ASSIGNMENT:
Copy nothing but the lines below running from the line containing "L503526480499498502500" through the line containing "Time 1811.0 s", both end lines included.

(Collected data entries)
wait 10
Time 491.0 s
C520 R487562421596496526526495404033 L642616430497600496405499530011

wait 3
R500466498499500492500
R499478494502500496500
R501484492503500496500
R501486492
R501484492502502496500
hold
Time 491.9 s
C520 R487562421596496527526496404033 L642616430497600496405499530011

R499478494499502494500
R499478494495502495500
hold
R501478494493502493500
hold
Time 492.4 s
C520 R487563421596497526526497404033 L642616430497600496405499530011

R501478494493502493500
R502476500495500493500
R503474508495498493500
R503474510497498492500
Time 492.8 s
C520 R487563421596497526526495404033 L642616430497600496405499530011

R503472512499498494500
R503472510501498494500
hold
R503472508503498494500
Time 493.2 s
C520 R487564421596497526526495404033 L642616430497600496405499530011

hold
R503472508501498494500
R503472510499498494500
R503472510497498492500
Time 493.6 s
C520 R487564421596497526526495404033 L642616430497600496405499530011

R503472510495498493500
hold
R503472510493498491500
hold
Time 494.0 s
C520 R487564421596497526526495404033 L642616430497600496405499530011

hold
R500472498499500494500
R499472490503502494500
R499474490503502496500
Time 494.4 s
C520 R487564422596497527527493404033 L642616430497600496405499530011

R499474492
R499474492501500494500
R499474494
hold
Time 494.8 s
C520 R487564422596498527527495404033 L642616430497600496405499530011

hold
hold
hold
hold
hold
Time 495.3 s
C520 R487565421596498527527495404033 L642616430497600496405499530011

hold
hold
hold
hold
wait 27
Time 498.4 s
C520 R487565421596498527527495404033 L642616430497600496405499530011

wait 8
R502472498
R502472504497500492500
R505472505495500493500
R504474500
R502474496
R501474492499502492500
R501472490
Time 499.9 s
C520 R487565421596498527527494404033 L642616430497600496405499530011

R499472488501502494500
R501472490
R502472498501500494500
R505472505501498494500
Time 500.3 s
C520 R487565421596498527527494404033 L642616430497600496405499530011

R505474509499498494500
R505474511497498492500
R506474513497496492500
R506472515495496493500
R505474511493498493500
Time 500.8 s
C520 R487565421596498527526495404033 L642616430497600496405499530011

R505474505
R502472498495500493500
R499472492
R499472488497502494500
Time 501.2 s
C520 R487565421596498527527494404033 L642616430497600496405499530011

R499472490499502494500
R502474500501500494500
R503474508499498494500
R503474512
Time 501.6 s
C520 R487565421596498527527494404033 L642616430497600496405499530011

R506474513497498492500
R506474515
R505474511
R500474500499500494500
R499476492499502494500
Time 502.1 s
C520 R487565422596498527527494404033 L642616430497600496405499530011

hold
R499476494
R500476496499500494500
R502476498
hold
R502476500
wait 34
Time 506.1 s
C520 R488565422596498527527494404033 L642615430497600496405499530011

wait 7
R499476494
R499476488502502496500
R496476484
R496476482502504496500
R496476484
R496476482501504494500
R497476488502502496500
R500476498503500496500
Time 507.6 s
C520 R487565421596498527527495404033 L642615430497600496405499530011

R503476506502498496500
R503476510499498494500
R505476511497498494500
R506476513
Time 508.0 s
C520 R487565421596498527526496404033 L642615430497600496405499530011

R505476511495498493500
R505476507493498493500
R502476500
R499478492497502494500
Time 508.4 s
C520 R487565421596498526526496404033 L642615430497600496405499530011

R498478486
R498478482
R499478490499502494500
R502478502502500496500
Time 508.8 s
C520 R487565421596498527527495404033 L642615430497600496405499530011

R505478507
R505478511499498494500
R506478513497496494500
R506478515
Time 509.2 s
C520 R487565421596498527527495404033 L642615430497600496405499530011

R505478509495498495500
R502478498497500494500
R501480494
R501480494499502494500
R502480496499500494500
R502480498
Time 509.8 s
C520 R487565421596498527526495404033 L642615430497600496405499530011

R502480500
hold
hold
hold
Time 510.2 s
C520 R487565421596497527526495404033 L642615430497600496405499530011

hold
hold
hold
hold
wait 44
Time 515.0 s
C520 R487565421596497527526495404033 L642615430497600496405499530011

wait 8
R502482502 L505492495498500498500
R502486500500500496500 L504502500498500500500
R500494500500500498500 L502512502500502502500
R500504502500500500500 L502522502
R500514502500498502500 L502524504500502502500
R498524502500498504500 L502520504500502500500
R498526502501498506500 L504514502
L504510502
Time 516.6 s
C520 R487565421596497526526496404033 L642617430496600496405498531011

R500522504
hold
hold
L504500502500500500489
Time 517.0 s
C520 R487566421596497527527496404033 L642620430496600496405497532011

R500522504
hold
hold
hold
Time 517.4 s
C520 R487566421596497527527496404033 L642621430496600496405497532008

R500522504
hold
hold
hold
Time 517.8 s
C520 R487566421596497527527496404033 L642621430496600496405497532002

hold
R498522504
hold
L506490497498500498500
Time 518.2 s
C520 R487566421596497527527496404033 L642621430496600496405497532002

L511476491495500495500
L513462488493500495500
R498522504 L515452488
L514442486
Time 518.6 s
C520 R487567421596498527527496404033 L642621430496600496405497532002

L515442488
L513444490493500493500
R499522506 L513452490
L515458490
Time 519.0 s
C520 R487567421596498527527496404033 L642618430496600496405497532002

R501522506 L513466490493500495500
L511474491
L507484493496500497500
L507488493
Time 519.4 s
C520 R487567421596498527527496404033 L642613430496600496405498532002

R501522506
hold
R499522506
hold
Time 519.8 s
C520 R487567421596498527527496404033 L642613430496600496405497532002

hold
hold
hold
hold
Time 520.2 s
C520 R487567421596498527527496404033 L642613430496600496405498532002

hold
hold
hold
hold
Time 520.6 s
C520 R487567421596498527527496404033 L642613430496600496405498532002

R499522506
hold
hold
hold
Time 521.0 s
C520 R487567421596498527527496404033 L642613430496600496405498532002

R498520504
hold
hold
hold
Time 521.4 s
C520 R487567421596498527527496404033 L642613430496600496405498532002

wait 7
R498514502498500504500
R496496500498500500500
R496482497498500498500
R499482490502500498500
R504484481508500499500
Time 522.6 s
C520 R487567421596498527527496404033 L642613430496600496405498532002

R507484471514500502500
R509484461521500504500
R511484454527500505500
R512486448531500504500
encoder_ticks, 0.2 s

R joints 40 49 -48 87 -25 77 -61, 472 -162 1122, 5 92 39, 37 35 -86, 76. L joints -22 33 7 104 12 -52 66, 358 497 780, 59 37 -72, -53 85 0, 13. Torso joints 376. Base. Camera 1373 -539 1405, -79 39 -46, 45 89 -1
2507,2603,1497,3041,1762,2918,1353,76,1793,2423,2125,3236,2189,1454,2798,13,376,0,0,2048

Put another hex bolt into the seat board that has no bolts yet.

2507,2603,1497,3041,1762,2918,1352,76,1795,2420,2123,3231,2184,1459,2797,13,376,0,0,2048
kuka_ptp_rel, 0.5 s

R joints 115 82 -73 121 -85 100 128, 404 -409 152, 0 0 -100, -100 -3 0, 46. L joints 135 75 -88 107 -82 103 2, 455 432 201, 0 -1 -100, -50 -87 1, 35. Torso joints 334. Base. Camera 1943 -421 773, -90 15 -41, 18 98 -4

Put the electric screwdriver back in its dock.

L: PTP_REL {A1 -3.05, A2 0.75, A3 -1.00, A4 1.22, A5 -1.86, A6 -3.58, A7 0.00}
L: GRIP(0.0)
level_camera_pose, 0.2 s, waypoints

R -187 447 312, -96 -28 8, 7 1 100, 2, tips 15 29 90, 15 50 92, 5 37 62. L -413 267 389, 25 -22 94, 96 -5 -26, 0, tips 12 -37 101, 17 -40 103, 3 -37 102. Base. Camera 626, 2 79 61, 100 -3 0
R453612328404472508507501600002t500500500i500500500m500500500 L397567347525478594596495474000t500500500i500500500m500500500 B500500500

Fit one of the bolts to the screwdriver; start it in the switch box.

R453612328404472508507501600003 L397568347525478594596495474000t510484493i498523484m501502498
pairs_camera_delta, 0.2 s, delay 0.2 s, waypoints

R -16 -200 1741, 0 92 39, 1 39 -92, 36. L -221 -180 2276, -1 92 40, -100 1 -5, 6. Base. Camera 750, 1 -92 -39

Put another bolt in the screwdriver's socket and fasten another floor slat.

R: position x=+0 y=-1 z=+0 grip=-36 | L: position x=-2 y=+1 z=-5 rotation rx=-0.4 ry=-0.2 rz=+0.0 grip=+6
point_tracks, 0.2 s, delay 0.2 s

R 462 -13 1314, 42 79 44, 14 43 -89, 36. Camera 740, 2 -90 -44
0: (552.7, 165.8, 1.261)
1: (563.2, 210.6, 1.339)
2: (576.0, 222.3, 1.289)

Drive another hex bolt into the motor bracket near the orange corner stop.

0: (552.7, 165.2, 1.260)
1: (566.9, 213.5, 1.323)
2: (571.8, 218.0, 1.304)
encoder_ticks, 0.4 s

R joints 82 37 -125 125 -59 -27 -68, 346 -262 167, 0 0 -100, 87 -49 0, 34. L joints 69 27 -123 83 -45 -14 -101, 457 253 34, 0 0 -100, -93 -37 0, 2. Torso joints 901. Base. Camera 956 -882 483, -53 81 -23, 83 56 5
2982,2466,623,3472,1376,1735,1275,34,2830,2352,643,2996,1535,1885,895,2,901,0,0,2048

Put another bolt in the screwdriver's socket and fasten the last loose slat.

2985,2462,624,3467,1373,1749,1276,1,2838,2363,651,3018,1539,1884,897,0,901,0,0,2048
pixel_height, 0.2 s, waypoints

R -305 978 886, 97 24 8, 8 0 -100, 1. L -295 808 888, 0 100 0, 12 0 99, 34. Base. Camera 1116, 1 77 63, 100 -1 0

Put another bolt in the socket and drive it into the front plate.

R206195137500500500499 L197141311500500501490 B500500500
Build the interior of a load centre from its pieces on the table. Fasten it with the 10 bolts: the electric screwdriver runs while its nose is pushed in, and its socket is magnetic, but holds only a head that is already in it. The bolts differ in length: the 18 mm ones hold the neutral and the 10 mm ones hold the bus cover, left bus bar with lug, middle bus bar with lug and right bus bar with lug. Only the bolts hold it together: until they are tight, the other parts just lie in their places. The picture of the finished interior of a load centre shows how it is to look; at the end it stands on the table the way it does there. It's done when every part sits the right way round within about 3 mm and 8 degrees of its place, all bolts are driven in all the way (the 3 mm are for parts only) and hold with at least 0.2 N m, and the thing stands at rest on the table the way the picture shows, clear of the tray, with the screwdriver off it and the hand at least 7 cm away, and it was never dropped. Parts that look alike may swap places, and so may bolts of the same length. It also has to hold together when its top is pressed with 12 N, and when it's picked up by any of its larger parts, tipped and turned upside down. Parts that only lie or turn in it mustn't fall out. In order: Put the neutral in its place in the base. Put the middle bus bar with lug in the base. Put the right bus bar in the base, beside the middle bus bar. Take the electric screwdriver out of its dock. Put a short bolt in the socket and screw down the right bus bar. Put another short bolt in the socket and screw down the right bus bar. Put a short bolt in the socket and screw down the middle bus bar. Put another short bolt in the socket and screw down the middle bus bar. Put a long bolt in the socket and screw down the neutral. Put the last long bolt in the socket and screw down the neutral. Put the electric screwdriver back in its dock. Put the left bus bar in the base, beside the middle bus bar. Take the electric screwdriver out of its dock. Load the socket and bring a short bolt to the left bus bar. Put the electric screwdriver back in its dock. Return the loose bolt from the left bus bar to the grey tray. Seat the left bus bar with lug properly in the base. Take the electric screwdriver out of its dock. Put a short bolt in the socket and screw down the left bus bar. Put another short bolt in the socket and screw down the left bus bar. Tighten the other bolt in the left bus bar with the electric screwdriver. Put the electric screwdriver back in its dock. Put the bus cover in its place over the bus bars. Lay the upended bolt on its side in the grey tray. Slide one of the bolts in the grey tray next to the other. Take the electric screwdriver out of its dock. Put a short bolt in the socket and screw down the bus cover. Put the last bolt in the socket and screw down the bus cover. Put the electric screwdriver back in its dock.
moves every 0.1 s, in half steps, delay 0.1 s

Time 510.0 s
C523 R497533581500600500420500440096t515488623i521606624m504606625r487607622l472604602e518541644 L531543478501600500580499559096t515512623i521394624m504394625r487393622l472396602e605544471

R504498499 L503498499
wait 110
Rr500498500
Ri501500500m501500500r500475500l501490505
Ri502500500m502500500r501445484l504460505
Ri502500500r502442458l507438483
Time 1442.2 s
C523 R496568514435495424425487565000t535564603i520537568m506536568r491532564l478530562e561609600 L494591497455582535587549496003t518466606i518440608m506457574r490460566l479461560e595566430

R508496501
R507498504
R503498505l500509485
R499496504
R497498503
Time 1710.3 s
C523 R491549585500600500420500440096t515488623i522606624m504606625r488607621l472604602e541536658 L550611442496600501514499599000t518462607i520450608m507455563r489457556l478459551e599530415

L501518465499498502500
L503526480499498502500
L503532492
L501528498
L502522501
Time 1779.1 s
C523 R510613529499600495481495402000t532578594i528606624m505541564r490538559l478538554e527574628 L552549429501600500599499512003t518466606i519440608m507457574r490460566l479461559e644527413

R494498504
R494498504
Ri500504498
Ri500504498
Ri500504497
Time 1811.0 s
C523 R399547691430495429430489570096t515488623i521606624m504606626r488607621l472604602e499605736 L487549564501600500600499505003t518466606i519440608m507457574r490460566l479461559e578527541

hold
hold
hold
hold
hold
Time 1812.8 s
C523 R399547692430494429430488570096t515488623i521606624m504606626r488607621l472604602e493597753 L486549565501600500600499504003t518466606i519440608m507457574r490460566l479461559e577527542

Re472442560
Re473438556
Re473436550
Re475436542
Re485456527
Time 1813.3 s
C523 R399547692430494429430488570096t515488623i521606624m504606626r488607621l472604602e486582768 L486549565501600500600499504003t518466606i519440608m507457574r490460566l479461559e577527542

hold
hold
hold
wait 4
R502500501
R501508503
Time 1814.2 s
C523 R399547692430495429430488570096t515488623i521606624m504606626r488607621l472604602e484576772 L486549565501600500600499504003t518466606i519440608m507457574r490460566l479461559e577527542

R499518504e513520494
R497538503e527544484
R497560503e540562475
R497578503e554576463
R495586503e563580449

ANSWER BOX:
L503526480499498502500
L503532492
L501528498
L502522501
Time 1779.1 s
C523 R510613529499600495481495402000t532578594i528606624m505541564r490538559l478538554e527574628 L552549429501600500599499512003t518466606i519440608m507457574r490460566l479461559e644527413

R494498504
R494498504
Ri500504498
Ri500504498
Ri500504497
Time 1811.0 s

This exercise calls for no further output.